At first Seba suggested exactly half rotation for constant d, 8 in this case, but he changed his mind after running some tests. The repeat frequency confirms this, although the worst d might not be 8 if one of the other constants is 8. Worst d +/- 1 are usually not great.

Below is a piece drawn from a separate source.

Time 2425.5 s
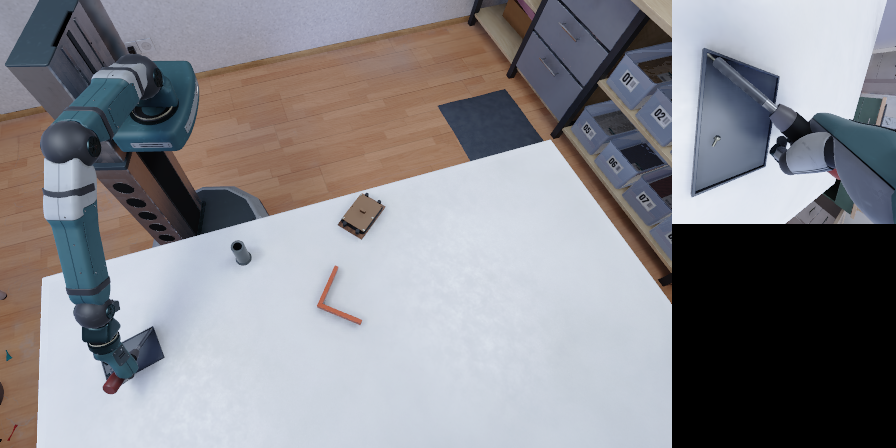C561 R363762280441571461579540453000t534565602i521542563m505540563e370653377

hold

========= Summary results of Crush =========
Version: TestU01 1.2.3
Generator: xoroshiro[16]32++-14-2-7
Number of statistics: 144
Total CPU time: 00:29:09.44
The following tests gave p-values outside [0.001, 0.9990]:
(eps means a value < 1.0e-300):
(eps1 means a value < 1.0e-15):
Test p-value
----------------------------------------------
1 SerialOver, t = 2 1 - 5.1e-5
2 SerialOver, t = 4 1.3e-8
42 MaxOft, t = 10 1 - 1.1e-6
43 MaxOft, t = 20 1 - 2.7e-5
44 MaxOft, t = 30 1 - 5.7e-9
----------------------------------------------
All other tests were passed
xoroshiro[16]32++ [14,2,7,6] Crush
========= Summary results of Crush =========
Version: TestU01 1.2.3
Generator: xoroshiro[16]32++-14-2-7
Number of statistics: 144
Total CPU time: 00:35:46.09
The following tests gave p-values outside [0.001, 0.9990]:
(eps means a value < 1.0e-300):
(eps1 means a value < 1.0e-15):
Test p-value
----------------------------------------------
1 SerialOver, t = 2 1 - eps1
41 MaxOft, t = 5 0.9992
44 MaxOft, t = 30 1 - 9.6e-6
----------------------------------------------
All other tests were passed
xoroshiro[16]32++ [14,2,7,5] BigCrush
========= Summary results of BigCrush =========
Version: TestU01 1.2.3
Generator: xoroshiro[16]32++-14-2-7
Number of statistics: 160
Total CPU time: 03:12:04.36
The following tests gave p-values outside [0.001, 0.9990]:
(eps means a value < 1.0e-300):
(eps1 means a value < 1.0e-15):
Test p-value
----------------------------------------------
2 SerialOver, r = 22 1.1e-4
34 Gap, r = 0 eps
35 Gap, r = 25 eps
36 Gap, r = 0 eps
37 Gap, r = 20 eps
46 MaxOft, t = 8 1 - eps1
47 MaxOft, t = 16 1 - eps1
48 MaxOft, t = 24 1 - eps1
49 MaxOft, t = 32 1 - eps1
65 SumCollector 8.3e-4
----------------------------------------------
All other tests were passed
xoroshiro[16]32++ [14,2,7,6] BigCrush
========= Summary results of BigCrush =========
Version: TestU01 1.2.3
Generator: xoroshiro[16]32++-14-2-7
Number of statistics: 160
Total CPU time: 03:14:37.20
The following tests gave p-values outside [0.001, 0.9990]:
(eps means a value < 1.0e-300):
(eps1 means a value < 1.0e-15):
Test p-value
----------------------------------------------
1 SerialOver, r = 0 eps
2 SerialOver, r = 22 1 - 1.7e-5
34 Gap, r = 0 9.1e-11
35 Gap, r = 25 eps
36 Gap, r = 0 eps
37 Gap, r = 20 eps
46 MaxOft, t = 8 1 - 4.6e-15
47 MaxOft, t = 16 1 - eps1
48 MaxOft, t = 24 1 - eps1
49 MaxOft, t = 32 1 - eps1
65 SumCollector 7.4e-4
----------------------------------------------
All other tests were passed
I've told Seba the P2 design is finished and the first chip will have 1 * xoroshiro128 + 8 * xoroshiro32++ [14,2,7,5] so we can't change it now!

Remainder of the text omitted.